0

Question is just out of interest.

If we take md5 hash from all integers from 1 to n, what is the first n, where its md5 collides with some previous md5?

Has anyone ever calculated and proved the smallest integer, where the collision occurs?

If not, is there considerations about md5 pseudo-randomness, which make probability of colliding md5-s higher for consecutive integers than for cryptographically random strings (birthday attack -> 2^64)?

This, for example, might be useful to know, when trying to hide real sequential order numbers.

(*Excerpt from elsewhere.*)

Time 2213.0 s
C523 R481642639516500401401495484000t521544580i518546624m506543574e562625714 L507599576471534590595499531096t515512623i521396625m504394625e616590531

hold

  • From the very last input? It'd be the same as the chance of any two MD5 hashes colliding. – forest Nov 30 '18 at 05:42
  • I mean from the very first. If we try to hide order numbers, like McDonalds in London by hashing them with md5, how many orders we can take before the first order with the same hashed number as we have already had? For example: "Damn, our latest order 99974367 has the same hash as order 43342425 ten years ago!" :) – Rauli Rajande Nov 30 '18 at 05:50
  • 2
    We don't know. You would expect a collision after about $2^{64}$ orders because of the birthday problem. So that's in the same ballpark as Google required to find a collision in SHA-1. Presumably they didn't have to create a rainbow table with $2^{64}$ entries though :P – Maarten Bodewes Nov 30 '18 at 05:52
  • 1
  • 1
  • @fgrieu I saw this, but didn't realise that this is the same question as the question doesn't talk about integers and answers were absolutely ony about long strings and in what endian they should be interpreted. Sorry about my question, should i delete this? – Rauli Rajande Nov 30 '18 at 17:48
  • That other question's last line "What is the minimal $b\in\mathbb N$ such that there exists $a\in[0,b)$ with $\mathbf{MD5}(a)=\mathbf{MD5}(b)$" differs from you statement only by starting from 0 where you start from 1 (and that's unlikely to change the outcome). Thus yes, I think this is a dupe, and it is reasonable to remove it (no pressure). MD5 hashes bitstrings, not integers, therefore how the conversion from integer to bitstring is made matters to the exact value, and that's why the answers discuss that. AFAIK, we do not know the exact value for any definition of that conversion. – fgrieu Nov 30 '18 at 18:33

1 Answers1

0

MD5 has a 128-bit output, so it's expected that the first collision is around $2^{64}$. This is because of the Birthday-Problem in probability theory.

So you should be safe to take orders up to $$2^{64} = 18,446,744,073,709,551,616$$

But that shouldn't be a problem for you, because even though this number might not seem like a large number it actually is huge:

An Example:

If every human ($ \approx 7,000,000,000$ people) would place an order every second, then it would take $${2^{64} \over 7,000,000,000 * 3600 * 24 * 365} \approx 83.5$$ years.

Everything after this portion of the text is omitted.